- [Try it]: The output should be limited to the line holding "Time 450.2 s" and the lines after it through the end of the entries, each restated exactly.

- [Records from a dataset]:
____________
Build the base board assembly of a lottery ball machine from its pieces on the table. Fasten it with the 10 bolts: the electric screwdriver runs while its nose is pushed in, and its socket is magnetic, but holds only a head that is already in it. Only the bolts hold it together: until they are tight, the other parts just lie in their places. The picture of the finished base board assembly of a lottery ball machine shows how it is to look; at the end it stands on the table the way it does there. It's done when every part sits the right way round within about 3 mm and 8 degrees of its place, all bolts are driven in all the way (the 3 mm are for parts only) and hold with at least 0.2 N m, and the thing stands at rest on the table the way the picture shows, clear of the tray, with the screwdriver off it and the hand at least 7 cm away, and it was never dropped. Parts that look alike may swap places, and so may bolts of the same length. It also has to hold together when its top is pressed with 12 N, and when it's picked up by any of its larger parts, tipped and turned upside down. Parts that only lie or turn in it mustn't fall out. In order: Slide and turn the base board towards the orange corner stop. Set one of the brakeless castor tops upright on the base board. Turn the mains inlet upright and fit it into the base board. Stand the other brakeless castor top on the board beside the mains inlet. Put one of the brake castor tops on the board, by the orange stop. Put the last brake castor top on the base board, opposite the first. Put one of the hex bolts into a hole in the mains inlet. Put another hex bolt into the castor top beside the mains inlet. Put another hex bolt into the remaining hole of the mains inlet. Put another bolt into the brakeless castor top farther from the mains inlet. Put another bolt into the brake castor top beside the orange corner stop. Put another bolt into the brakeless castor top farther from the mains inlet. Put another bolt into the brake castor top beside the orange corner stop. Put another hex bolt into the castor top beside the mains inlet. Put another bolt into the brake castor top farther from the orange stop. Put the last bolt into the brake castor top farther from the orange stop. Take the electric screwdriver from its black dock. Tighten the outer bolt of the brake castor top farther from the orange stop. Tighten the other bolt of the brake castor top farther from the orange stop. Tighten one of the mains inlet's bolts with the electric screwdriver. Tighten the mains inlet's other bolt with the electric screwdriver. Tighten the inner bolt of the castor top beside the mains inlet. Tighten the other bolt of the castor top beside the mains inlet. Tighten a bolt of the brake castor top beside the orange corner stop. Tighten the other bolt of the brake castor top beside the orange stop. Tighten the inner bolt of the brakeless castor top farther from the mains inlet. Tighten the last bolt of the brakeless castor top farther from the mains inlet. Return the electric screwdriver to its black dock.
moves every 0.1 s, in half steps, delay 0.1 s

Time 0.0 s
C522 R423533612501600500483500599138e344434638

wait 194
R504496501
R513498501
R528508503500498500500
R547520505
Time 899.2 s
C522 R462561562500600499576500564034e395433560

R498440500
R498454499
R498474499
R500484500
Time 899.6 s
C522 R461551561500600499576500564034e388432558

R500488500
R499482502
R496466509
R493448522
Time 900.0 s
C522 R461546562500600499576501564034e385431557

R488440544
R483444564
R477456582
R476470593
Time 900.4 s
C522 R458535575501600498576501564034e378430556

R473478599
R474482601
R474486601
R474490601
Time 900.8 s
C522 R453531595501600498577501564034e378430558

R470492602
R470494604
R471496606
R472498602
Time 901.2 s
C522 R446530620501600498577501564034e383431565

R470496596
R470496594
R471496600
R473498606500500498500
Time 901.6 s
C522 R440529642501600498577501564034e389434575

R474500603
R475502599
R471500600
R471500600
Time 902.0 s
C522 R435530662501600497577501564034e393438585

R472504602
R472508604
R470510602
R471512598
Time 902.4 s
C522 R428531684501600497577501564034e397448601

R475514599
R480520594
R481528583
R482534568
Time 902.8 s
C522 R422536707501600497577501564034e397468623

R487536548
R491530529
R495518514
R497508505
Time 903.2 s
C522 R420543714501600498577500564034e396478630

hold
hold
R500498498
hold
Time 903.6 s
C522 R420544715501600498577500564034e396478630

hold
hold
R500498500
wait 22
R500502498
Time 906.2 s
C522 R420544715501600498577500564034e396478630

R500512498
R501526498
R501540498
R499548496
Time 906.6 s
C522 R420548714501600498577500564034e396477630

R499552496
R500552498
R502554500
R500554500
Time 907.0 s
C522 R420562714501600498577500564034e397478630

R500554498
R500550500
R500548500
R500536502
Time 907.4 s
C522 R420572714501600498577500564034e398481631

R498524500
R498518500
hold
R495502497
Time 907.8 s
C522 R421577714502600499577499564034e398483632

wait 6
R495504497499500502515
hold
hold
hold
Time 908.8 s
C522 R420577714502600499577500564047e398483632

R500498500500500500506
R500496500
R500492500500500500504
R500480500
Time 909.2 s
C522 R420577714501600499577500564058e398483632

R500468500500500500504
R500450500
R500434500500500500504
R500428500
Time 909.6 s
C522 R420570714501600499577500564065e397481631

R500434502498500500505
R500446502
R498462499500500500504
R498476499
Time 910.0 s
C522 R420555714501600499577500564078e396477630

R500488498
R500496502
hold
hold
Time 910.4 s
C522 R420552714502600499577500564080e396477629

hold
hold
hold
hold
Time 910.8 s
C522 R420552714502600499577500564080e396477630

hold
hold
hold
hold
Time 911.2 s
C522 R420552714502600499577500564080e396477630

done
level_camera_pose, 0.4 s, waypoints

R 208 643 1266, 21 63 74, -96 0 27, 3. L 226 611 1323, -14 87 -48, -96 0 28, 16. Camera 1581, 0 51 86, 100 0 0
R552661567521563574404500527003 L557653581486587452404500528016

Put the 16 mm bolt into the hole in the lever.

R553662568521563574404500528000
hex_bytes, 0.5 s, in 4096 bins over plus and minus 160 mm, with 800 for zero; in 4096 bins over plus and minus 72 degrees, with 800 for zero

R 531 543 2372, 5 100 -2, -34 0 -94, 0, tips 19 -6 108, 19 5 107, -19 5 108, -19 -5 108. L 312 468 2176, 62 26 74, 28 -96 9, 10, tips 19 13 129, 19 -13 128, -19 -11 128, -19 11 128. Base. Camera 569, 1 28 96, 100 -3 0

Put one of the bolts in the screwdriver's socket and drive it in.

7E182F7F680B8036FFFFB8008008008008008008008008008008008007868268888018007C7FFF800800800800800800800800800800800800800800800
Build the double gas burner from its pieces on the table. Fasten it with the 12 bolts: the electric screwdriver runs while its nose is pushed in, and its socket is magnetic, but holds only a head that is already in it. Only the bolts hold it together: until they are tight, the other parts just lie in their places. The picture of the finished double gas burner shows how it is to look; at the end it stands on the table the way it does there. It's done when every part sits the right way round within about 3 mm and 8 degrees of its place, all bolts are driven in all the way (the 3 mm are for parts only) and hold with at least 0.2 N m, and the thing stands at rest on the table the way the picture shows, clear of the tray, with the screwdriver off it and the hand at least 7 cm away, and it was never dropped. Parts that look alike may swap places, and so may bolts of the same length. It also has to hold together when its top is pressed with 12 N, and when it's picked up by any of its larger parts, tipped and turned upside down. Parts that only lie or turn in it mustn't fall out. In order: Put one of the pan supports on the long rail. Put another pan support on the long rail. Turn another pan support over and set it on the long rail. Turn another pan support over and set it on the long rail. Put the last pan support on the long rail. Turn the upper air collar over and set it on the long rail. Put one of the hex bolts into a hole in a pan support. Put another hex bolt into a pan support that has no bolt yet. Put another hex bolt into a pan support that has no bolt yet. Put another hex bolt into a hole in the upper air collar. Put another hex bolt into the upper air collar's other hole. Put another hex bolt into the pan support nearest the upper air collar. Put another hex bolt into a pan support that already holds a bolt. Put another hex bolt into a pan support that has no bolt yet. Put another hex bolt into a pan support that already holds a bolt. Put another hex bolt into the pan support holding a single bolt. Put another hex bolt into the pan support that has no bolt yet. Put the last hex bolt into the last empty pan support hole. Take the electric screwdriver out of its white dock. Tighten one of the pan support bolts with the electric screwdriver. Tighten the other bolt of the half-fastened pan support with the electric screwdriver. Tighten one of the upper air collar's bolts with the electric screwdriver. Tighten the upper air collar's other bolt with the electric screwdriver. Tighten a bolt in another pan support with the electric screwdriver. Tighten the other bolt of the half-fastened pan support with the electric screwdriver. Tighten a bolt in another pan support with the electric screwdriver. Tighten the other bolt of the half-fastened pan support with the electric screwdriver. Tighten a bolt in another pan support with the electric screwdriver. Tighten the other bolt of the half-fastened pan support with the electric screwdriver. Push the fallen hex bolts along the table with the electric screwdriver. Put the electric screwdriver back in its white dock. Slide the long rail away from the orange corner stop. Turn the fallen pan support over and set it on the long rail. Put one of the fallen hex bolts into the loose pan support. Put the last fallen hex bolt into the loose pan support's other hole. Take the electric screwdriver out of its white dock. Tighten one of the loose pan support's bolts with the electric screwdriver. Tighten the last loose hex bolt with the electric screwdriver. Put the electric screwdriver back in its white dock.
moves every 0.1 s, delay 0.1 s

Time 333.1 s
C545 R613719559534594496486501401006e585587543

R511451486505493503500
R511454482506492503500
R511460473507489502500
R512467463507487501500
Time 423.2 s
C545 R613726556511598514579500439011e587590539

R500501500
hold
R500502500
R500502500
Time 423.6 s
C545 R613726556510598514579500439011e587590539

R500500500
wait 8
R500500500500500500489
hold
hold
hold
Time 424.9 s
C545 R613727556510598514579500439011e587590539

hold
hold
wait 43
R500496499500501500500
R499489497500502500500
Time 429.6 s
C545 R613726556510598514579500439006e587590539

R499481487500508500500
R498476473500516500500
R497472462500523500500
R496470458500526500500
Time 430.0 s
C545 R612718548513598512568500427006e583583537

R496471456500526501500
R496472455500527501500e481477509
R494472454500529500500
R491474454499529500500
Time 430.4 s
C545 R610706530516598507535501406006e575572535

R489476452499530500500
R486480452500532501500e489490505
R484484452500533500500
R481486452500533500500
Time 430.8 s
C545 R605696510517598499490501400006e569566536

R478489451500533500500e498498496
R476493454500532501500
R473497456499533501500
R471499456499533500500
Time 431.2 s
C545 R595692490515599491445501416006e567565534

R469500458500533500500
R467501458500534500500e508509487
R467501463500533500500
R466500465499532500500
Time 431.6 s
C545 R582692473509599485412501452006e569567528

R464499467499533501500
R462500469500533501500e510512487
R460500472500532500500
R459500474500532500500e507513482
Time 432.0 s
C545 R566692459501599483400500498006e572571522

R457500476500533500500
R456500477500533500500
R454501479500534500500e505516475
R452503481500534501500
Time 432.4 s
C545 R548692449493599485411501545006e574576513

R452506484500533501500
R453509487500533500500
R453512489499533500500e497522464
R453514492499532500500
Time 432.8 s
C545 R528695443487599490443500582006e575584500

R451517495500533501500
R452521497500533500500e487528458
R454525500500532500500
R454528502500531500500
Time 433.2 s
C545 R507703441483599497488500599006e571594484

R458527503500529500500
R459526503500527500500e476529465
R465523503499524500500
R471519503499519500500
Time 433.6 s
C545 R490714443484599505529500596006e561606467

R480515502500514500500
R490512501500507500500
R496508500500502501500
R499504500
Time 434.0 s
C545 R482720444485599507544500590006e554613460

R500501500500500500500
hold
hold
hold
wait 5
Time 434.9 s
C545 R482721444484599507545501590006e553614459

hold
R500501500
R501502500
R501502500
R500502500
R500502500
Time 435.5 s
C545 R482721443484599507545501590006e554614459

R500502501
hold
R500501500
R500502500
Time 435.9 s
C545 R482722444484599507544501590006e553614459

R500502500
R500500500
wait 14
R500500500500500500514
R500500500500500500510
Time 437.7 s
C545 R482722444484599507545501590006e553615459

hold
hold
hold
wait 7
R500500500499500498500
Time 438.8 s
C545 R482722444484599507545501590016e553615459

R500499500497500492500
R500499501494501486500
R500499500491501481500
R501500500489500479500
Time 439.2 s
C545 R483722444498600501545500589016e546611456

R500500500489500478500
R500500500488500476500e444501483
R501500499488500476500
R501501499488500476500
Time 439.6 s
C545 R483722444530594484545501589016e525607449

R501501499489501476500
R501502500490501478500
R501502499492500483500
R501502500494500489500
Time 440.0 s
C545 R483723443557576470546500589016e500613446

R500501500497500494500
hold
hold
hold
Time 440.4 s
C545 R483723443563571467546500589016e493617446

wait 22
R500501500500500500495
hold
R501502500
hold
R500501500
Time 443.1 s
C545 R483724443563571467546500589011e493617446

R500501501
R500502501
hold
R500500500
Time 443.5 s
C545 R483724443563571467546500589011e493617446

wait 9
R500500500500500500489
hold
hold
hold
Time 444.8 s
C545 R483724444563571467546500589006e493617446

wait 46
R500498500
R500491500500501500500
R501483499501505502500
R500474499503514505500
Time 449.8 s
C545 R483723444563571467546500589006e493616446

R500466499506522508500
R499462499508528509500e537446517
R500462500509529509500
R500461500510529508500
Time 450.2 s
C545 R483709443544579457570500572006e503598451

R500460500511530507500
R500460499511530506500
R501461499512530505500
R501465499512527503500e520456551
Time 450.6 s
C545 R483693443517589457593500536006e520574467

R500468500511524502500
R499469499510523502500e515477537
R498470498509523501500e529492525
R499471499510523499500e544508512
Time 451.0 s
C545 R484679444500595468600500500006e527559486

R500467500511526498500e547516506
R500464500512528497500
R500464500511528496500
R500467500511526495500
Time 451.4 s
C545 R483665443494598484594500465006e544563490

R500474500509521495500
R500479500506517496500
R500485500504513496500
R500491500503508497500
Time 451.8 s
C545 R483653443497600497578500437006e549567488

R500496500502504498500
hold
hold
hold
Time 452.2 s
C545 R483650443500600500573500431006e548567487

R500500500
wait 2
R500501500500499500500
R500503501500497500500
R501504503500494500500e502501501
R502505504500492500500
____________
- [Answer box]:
Time 450.2 s
C545 R483709443544579457570500572006e503598451

R500460500511530507500
R500460499511530506500
R501461499512530505500
R501465499512527503500e520456551
Time 450.6 s
C545 R483693443517589457593500536006e520574467

R500468500511524502500
R499469499510523502500e515477537
R498470498509523501500e529492525
R499471499510523499500e544508512
Time 451.0 s
C545 R484679444500595468600500500006e527559486

R500467500511526498500e547516506
R500464500512528497500
R500464500511528496500
R500467500511526495500
Time 451.4 s
C545 R483665443494598484594500465006e544563490

R500474500509521495500
R500479500506517496500
R500485500504513496500
R500491500503508497500
Time 451.8 s
C545 R483653443497600497578500437006e549567488

R500496500502504498500
hold
hold
hold
Time 452.2 s
C545 R483650443500600500573500431006e548567487

R500500500
wait 2
R500501500500499500500
R500503501500497500500
R501504503500494500500e502501501
R502505504500492500500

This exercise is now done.